La catástrofe humana de los días posteriores
ha puesto de manifiesto una intolerable fractura social,
en la que la raza y la clase han sido determinantes: los
barrios de Nueva Orleans más afectados estaban habitados
en su práctica totalidad por negros, y en ellos una
tercera parte vive bajo el umbral de la pobreza. ¿Tiene
los pies de barro ese gigante llamado EEUU?
Intentando
demostrar lo contrario, con el peso de las críticas
reflejado en su rostro sombrío y una expresión
tensa, George W. Bush anunció ayer desde la Casa
Blanca el envío de 7.000 soldados -tropas de combate,
no guardias nacionales- a Nueva Orleans para controlar el
desorden y ayudar en la evacuación de la ciudad.
Subraya
Pedro Rodríguez en ABC que en su empeño por
no convertirse en una víctima política del
huracán «Katrina», el presidente salió
ayer a la rosaleda de la Casa Blanca para leer en directo
su discurso radiofónico semanal.
Durante
su aparición, a la que seguirá la semana que
viene otra gira por la zona afectada, Bush dejó claro
que manda a la zona devastada a la la flor y nata de las
Fuerzas Armadas estadounidenses: la 82 División Aerotransportada,
con base en Fort Bragg (Carolina del Norte); la Primera
División de Caballería, desde su cuartel general
en Fort Hood (Texas), y las divisiones primera y segunda
de las Fuerzas Expedicionarias de los Marines, desde Camp
Pendleton (California) y Camp Lejeune (Carolina del Norte).
Estos
contingente irán dotados de helicópteros y
reforzarán a los 21.000 reservistas de la Guardia
Nacional y 4.000 soldados regulares ya enviados a la región,
junto con otros 10.000 efectivos de la Guardia Nacional
cuya orden de despliegue emitió ayer el Pentágono.
El
presidente, flanqueado por su gabinete de crisis, insistió
en que la nación no abandona a sus ciudadanos «en
horas de necesidad».
Ante
el desastre, el Gobierno chino y la Casa Blanca han decidido
posponer para mejor ocasión la visita oficial del
presidente Hu Jintao, prevista para esta semana.
Cuenta
Mercedes Gallego en ABC que por primera vez en cinco días,
el silencio crispante que había dejado la desolación
del «Katrina» se vio interrumpido ayer por el
sonido de aviones militares que sobrevolaban las zonas más
necesitadas de Misisipi y Luisiana.
Los
camiones militares de la Guardia Nacional empezaron a recorrer
las calles. En Nueva Orleáns, donde el caos y el
pillaje se han adueñado de la ciudad, 300 de estos
soldados se desplegaron en los alrededores del Centro de
Convenciones que junto con el estadio «Superdome»

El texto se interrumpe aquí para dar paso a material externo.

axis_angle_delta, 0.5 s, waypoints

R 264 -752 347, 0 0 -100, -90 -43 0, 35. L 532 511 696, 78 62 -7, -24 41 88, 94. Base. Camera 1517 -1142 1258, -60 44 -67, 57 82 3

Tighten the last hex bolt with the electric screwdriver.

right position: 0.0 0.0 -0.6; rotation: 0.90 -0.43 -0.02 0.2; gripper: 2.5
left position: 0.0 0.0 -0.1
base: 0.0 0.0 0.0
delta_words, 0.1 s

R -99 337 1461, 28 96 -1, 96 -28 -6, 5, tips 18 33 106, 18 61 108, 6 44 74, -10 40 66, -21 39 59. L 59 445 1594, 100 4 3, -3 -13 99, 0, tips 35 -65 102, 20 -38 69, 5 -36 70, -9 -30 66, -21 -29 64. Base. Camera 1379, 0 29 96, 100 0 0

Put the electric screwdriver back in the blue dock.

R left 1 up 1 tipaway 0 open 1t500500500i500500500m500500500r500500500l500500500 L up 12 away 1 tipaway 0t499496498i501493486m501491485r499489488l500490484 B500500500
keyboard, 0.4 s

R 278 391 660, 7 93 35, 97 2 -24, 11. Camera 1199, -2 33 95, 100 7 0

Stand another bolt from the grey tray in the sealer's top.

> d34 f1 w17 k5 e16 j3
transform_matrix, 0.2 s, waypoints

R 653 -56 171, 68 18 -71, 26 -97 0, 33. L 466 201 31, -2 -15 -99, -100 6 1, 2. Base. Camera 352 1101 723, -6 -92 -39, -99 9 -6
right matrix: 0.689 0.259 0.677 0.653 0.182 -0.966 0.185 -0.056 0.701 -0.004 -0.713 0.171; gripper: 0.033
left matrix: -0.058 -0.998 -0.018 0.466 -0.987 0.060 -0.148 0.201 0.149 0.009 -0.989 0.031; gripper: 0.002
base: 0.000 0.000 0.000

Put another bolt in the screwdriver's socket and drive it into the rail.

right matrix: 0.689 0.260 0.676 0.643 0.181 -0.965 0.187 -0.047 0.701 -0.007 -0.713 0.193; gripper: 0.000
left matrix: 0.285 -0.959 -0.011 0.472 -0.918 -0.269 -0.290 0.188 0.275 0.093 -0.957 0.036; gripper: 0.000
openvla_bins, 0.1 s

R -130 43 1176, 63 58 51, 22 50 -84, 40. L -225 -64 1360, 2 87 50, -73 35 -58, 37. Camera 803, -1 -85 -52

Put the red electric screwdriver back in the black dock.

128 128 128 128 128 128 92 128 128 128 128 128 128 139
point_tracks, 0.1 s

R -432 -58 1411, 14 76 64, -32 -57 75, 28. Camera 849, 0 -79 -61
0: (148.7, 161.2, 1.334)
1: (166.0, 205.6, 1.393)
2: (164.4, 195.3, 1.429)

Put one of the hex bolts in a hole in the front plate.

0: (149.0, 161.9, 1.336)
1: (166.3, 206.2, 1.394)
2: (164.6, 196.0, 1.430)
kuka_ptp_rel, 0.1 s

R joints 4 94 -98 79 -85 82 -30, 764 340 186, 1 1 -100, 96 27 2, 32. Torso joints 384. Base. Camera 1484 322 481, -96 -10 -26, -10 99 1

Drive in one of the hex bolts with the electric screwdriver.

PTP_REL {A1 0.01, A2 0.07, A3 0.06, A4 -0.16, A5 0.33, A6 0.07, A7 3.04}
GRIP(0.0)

se han convertido en la imagen más flagrante de la
muerte y la desesperación.
Un cámara de una cadena norteamericana logró
entrar en el «Convention Center» el viernes.
«Ni siquiera se molestó en grabar, sabía
que nunca le dejarían sacar esas imágenes
al aire. Literalmente, dos personas murieron delante de
él», relató horas después uno
de sus jefes en presencia de esta corresponsal.
La
situación mejora
Miles de personas trasladadas en autobuses a Houston fueron
recibidas en el pabellón deportivo por médicos,
voluntarios con carritos cargados de medicinas, catres para
dormir y un plato de comida caliente. Ninguna baja que lamentar
a lo largo de la noche. Houston intentaba evitar los errores
cometidos por las autoridades de Nueva Orleáns; lo
primero, repartir a los recién llegados por otras
ciudades texanas que han ofrecido su ayuda, como San Antonio,
Dallas y Corpus Christie. Después, evitar el hacinamiento,
vigilar los posibles síntomas de epidemias, mantener
la higiene y, sobre todo, controlar el orden.
Bush
anunció que los 10.800 millones de dólares
concedidos a toda prisa por el Congreso representan sólo
«un pequeño anticipo de lo que va a costar»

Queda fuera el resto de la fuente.